The C. neoformans gene locus CNAG_03628.2 encoding a candidate Vps45 protein was first identified by a reciprocal BLASTp search using the amino acid sequence of S. cerevisiae Vps45. The predicted polypeptide (686 aa) from C. neoformans displayed 36% identity and 56% similarity to the S. cerevisiae protein and 47% identity and 63% similarity to the corresponding protein from Aspergillus nidulans. A phylogenetic analysis for Vps45 sequences is presented in Fig 1. Considering the strong relatedness between orthologs of VPS45, we proposed to change the annotation of CNAG_03628.2 to Vps45. To examine the role of Vps45 in C. neoformans, we constructed two independent targeted deletion mutants and corresponding strains in which the mutation was complemented with the wild-type (WT) gene. The genotypes of the strains were confirmed by PCR and genome hybridization (S1 Fig).

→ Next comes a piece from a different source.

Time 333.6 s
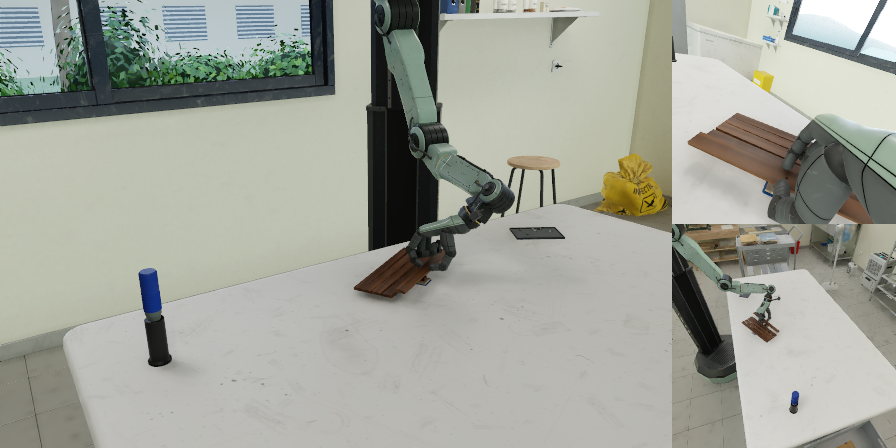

The SM protein Vps45 plays an important role in vesicle trafficking by conferring specificity on SNARE proteins that mediate docking and fusion events . As initially demonstrated in S. cerevisiae, a vps45 mutant is defective in vacuolar biogenesis due to impaired fusion of Golgi-derived vesicles with the prevacuolar compartment [28,46]. In this study, we investigated the role of an ortholog of Vps45 in iron trafficking in C. neoformans, and found that the protein is needed for robust growth of the pathogen on both inorganic and organic iron sources. Notably, the iron-related phenotypes were more severe at 37°C. Interestingly, loss of Vps45 changed the intracellular distribution of a fusion protein of GFP with the ferroxidase Cfo1 that mediates high affinity iron uptake in C. neoformans. Specifically, the WT strain accumulated Cfo1-GFP at the plasma membrane and vacuole under low iron conditions while the protein was found in the PM and internal punctate structures (presumably endosomes) in a vps45 mutant. That is, loss of Vps45 prevented vacuolar accumulation. Under high iron conditions, the protein accumulated in internal punctate structures in the WT strain, and in the PM and internal dispersed structures in the mutant. These results suggest that proper trafficking of Cfo1, including localization at the vacuole, contributes to robust growth on FeCl3. The differences in localization and growth were most marked at 37°C, and the mutant hyper-accumulated iron at this temperature. We speculate that proper trafficking of Cfo1 to the vacuole contributes to robust iron uptake, correct intracellular distribution, and overall homeostasis (Fig 10).